Joseph Cavallo, MD, MBA, and Dushyant Sahani, MD, provide a brief overview of imaging modalities and their importance in medical diagnosis and treatment.
Joseph Cavallo, MD, MBA: Hello, everyone. Thank you for joining us today. This is Diagnostic Imaging Rad ViewTM program, titled “Radiologist’s View Into the Role of Generic Contrast Agents in Imaging Modalities.” My name is Dr Joseph Cavallo, and I’m an assistant professor of radiology and biomedical imaging at the Yale School of Medicine. Joining me today is Dr Dushyant Sahani, a professor and chair of radiology at the University of Washington. Thank you for joining me, Dr Sahani. Let’s get started.
Dushyant Sahani, MD: It’s my pleasure, Dr Cavallo.
Joseph Cavallo, MD, MBA: Great to have you. Just so we have a good baseline for anybody joining the discussion here, [let’s] start with some of the basics. You can introduce some of the various imaging modalities we’re going to be talking about today, [as well as] their importance as it relates to prompt diagnosis and treatment.
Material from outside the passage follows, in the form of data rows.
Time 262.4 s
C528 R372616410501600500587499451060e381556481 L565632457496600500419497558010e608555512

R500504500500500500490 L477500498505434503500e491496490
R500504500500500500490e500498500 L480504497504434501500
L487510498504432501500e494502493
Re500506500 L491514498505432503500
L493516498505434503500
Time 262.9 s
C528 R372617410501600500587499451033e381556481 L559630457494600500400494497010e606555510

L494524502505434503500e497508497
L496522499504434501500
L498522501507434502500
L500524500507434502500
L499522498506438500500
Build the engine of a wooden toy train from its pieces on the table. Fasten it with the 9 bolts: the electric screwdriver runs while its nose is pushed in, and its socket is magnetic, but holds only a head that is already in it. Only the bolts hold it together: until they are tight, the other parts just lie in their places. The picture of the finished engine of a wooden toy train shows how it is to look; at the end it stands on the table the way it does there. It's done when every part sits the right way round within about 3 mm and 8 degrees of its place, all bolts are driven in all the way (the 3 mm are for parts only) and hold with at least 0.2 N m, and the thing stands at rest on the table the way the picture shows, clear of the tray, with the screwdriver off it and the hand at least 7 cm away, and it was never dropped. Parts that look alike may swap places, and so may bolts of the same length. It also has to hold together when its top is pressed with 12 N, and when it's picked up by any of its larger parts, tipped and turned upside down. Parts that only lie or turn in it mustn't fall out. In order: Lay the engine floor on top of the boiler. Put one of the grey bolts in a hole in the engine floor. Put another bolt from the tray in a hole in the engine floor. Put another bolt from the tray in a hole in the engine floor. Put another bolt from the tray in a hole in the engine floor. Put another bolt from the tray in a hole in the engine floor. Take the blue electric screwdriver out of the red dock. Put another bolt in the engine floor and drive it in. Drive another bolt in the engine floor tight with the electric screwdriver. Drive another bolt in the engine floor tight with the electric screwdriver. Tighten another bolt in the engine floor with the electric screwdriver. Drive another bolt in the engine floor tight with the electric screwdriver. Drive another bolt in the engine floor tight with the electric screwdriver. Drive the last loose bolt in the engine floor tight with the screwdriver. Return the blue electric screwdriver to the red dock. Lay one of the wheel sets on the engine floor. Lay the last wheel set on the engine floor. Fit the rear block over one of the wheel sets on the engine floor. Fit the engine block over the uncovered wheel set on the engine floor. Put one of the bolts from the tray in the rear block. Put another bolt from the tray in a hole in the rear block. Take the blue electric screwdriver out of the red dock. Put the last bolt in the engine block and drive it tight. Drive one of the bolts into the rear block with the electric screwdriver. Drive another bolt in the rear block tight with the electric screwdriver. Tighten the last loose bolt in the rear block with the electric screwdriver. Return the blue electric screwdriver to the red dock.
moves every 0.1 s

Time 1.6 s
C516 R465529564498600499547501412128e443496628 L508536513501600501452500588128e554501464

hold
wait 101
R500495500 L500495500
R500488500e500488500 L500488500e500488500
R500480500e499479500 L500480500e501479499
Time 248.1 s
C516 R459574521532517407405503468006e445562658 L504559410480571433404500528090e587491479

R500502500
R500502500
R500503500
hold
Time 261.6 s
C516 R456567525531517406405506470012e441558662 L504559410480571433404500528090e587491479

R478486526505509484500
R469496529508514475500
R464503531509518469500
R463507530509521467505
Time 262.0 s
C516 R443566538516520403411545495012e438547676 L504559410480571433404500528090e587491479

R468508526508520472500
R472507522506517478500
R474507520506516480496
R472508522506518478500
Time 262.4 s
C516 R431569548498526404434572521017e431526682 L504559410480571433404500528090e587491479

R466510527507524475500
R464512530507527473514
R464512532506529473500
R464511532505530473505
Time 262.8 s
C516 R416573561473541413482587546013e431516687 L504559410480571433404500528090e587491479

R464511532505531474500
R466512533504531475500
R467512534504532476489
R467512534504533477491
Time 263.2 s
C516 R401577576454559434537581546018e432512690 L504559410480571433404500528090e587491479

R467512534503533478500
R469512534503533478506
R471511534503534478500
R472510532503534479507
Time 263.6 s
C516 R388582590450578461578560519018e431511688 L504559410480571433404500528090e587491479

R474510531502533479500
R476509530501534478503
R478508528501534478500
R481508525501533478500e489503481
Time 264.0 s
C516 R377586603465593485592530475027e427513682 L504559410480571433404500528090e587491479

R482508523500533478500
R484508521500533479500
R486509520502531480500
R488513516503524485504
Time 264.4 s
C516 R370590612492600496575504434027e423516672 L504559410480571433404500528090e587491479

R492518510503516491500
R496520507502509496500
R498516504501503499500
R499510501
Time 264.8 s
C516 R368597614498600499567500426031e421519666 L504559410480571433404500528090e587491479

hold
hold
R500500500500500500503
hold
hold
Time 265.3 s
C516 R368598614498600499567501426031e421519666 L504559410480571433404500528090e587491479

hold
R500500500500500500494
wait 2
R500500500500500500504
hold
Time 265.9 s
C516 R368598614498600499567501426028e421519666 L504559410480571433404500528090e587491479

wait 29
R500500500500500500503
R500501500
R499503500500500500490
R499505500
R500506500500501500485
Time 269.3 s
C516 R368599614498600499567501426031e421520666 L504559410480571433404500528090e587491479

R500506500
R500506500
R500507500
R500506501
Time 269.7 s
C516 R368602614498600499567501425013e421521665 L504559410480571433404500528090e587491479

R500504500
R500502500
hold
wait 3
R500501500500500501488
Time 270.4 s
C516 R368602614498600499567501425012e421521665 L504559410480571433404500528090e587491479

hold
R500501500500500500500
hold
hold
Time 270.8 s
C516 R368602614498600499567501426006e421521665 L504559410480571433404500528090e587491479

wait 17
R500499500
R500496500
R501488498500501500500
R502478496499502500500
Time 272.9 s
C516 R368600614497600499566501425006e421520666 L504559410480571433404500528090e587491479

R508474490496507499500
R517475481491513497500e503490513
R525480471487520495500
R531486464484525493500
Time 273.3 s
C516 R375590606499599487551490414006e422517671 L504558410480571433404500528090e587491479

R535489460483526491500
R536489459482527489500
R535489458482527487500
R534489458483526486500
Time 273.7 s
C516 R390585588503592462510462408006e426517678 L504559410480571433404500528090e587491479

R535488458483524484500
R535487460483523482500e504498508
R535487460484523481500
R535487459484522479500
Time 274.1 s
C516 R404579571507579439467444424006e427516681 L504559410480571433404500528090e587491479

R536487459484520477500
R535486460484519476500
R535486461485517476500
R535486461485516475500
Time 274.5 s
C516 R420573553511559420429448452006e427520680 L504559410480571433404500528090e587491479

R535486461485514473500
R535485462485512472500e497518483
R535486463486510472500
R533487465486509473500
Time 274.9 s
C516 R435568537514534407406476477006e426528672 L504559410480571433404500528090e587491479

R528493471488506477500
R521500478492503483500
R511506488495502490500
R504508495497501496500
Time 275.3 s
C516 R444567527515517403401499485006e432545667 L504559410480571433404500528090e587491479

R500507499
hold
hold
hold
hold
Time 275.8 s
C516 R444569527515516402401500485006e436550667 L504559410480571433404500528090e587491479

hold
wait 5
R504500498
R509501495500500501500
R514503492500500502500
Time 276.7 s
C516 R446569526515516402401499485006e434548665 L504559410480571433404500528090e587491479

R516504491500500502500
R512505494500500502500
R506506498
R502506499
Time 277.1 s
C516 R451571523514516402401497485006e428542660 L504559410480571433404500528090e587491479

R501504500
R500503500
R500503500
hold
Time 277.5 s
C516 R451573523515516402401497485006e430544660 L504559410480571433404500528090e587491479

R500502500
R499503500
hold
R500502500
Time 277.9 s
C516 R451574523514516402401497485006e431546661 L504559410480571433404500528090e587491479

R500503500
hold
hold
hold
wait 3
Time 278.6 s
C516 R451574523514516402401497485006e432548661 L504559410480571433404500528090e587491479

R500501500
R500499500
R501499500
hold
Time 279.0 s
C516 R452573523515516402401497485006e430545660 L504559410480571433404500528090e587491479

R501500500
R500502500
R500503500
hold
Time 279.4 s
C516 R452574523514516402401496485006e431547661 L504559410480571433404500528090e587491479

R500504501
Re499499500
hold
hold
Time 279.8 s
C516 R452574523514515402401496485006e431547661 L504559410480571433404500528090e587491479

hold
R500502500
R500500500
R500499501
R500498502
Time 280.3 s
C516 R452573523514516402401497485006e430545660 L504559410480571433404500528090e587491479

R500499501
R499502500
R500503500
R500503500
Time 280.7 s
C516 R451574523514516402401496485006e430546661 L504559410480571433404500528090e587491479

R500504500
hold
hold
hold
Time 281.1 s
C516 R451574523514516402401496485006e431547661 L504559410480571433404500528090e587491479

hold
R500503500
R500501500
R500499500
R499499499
Dushyant Sahani, MD: That’s a foundational question, when we look at imaging modalities in the field of radiology. Today…health care has been fundamentally transformed due to advances in imaging techniques. These are not [only] relevant to giving an accurate and reliable diagnosis, but imaging is also being applied for treatment selection, decision-making, monitoring effectiveness of therapies, and prognosticating patients. A lot of research and education is also being influenced by all the advances we have made in imaging technologies, and the field looks so promising as we add computation and some of the new molecularly targeted therapies. The impact of imaging and its value continues to go up.
Joseph Cavallo, MD, MBA: Yeah, I agree. It’s a really exciting time to be in the field of radiology, and it’s one of the reasons I went into this field to begin with. Getting a little more specific, could you give some brief comments on specific types of imaging modalities, specifically computed tomography [CT] scans and magnetic resonance imagings [MRIs], [as well as] some of the specific importance of each of those modalities?
Dushyant Sahani, MD: That’s a really great question. If we look at health care today, and you look at many important specialties, you realize that imaging is a gateway to care delivery. There are no major decisions being made without availability of imaging. CT has made a big impact to the progress of health care…. Certain medical specialties’ progress wouldn’t have been possible without availability of accurate, safe, and reliable imaging techniques readily available at the site of care delivery. Take acute care, for example. The whole patient triage and interventions is heavily based on imaging. I would say close to 70% of patients who come through the [emergency department] get some form of imaging. That shows you how much our referring physicians trust these imaging modalities to make the critical decision-making that has to be timely [and] more actionable for the specific task at hand. If you look at other specialties [such as] cardiovascular imaging, the whole field hinges around progress we have made on diagnostic imaging that has influenced therapies. A lot of oncologic innovations have happened because we have very high-quality imaging—whether it’s MRI, CT scan, some molecular imaging techniques [such as] positron emission tomography CTs—and the same trend continues now on the therapeutic side. Image-guided therapies rely heavily on the diagnostic imaging techniques that are available to help tailor treatment [and] precisely deliver those therapies, causing minimal impact to adjust a normal tissue and having more effective outcomes in these patients. In summary, imaging techniques like CT and MRI, but also other advanced imaging, has made a big impact to care delivery, research, innovation, and discoveries. They are also so fundamental to how modern medicine is practiced today.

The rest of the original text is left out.